Organisms ranging from bacteria to humans have circadian clocks to help them synchronize their biological activities to the time of day. A study now reveals that gut microbes in mice and humans have circadian rhythms that are controlled by the biological clock of the host in which they reside. Disruption of the circadian clock in the host alters the rhythms and composition of the microbial community, leading to obesity and metabolic problems.

Disruption of the circadian clock in humans is a hallmark of relatively recent lifestyle changes involving chronic shift work or frequent flights across time zones. These widespread behavioral patterns have been linked to a wide range of diseases, including obesity, diabetes, cancer, and cardiovascular disease. But, until now, it has not been clear how changes in circadian rhythms increase the risk for these diseases.

In the new study, Elinav and his team set out to determine whether gut microbes could be the missing link. When they analyzed microbes found in fecal samples collected from mice and humans at different times of day, they discovered rhythmic fluctuations in the abundance of microbes and their biological activities. The host's circadian clock and normal feeding habits were required for the generation of these rhythmic fluctuations in the gut microbes.

When mice were exposed to changing light-dark schedules and abnormal 24 hr feeding habits, the microbial community lost its rhythmic fluctuations and changed in composition. Moreover, a high-fat diet caused these jet-lagged mice to gain weight and develop metabolic problems associated with diabetes. Similarly, jet lag in two humans who had traveled from the United States to Israel changed the composition of gut microbes, favoring the growth of bacteria that have been linked to obesity and metabolic disease.

Sad, but not surprising results. It highlights the damage repeated courses of antibiotics, and even illness, do to gut microbial communities. The researchers write that during a prolonged stay in ICU they found the emergence of "ultra-low-density communities" (only 1 to 4 bacteria species) in patients. From Science Daily:

Critically ill ICU patients lose almost all of their gut microbes and the ones left aren't good

Researchers at the University of Chicago have shown that after a long stay in the Intensive Care Unit (ICU) only a handful of pathogenic microbe species remain behind in patients' intestines. The team tested these remaining pathogens and discovered that some can become deadly when provoked by conditions that mimic the body's stress response to illness.

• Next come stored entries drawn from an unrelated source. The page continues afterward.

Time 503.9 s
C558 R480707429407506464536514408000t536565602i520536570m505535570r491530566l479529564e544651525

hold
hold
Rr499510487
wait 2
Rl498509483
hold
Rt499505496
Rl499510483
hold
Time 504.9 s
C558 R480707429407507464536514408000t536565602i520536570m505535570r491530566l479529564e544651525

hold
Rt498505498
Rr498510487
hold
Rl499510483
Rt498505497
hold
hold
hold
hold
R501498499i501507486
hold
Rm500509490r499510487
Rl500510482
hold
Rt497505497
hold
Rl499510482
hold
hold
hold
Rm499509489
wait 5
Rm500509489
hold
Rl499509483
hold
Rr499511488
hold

"Our hypothesis has always been that the gut microflora in these patients are very abnormal, and these could be the culprits that lead to sepsis," he says. The current study supports this idea. Alverdy and Olga Zaborina, a microbiologist, wanted to know what happens to the gut microbes of ICU patients, who receive repeated courses of multiple antibiotics to ward off infections.

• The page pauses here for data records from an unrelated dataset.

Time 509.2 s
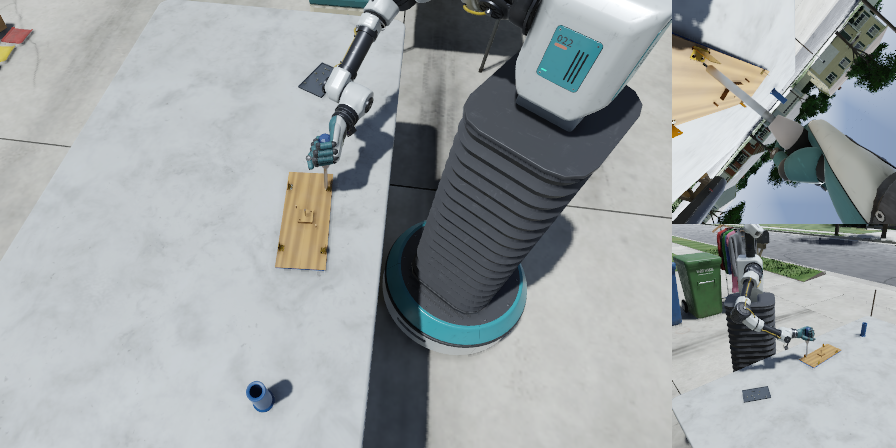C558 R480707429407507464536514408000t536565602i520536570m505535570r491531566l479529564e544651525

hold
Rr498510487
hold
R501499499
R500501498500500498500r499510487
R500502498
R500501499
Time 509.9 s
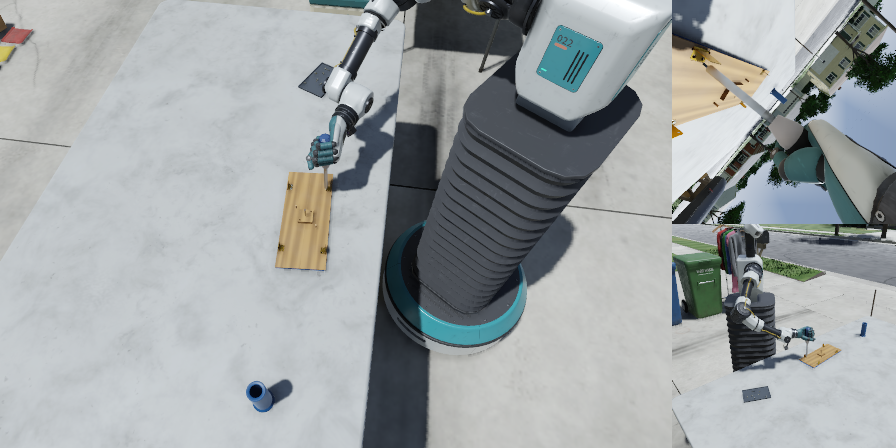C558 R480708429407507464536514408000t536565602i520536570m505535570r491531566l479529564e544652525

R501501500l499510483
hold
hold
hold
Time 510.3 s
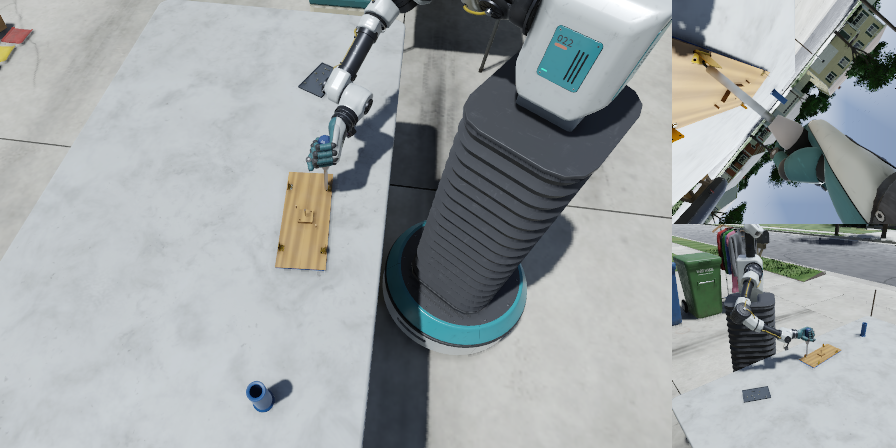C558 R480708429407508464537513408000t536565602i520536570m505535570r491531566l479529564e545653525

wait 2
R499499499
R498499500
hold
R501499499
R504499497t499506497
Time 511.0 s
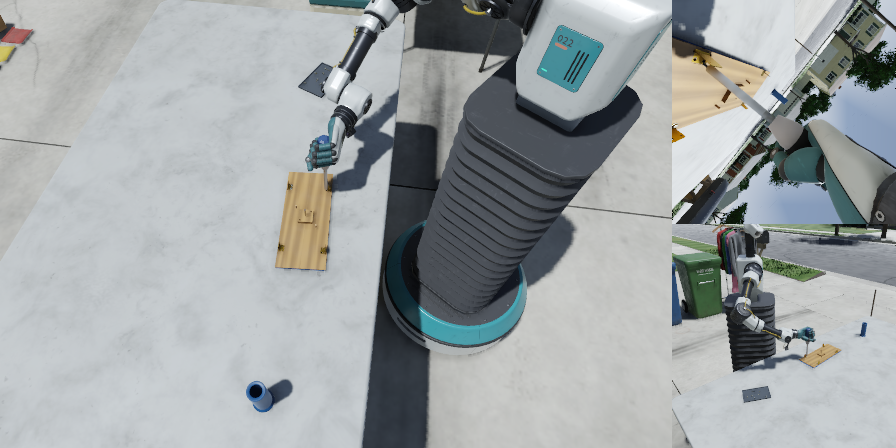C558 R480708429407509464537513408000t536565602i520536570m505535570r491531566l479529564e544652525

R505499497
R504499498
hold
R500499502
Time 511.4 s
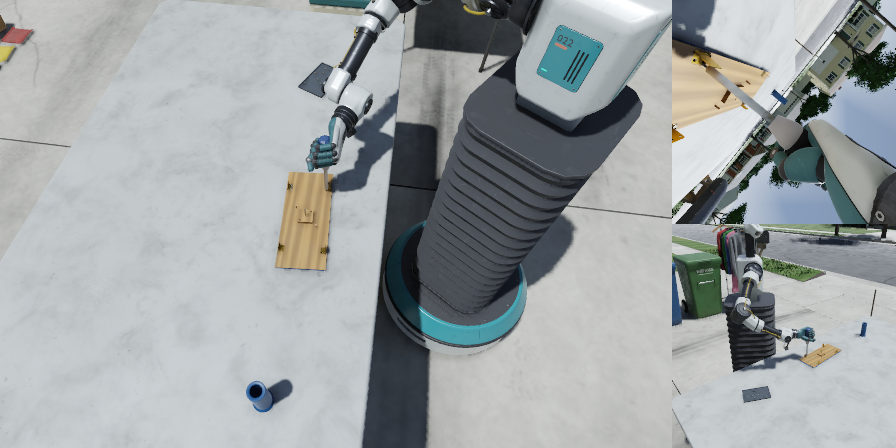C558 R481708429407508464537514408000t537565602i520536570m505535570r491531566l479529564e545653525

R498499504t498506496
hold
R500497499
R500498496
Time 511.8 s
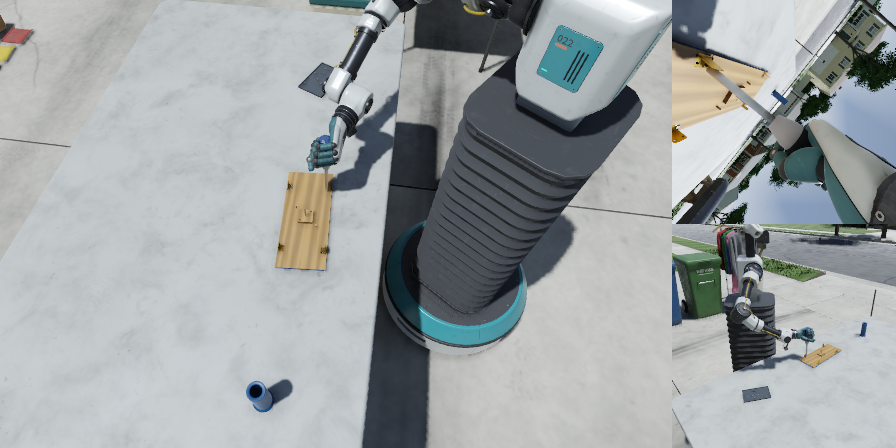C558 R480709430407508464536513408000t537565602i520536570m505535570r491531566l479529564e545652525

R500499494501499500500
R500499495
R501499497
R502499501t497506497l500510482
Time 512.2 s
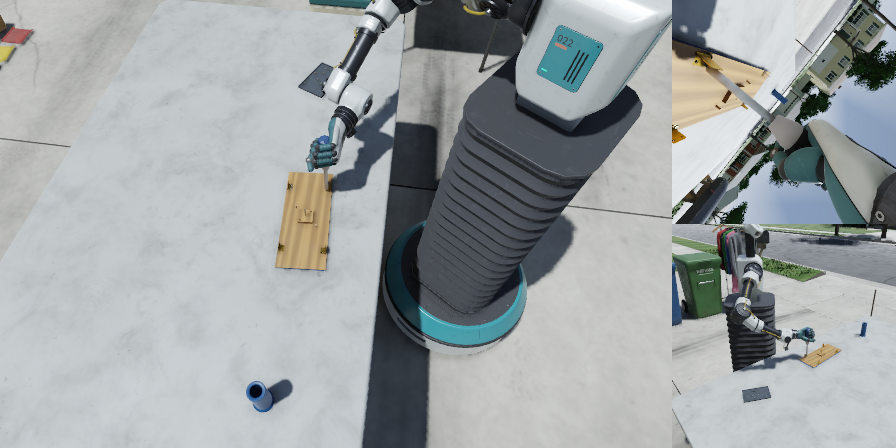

They found that patients with stays longer than a month had only one to four types of microbes in their gut, as measured from fecal samples -- compared to about 40 different types found in healthy volunteers.

Four of these patients had gut microbe communities with just two members-- an infectious Candida yeast strain and a pathogenic bacterial strain, such as Enterococcus faecium or Staphylococcus aureus and other bugs associated with hospital-associated infections. Not surprisingly, almost all of the pathogenic bacteria in these patients were antibiotic resistant.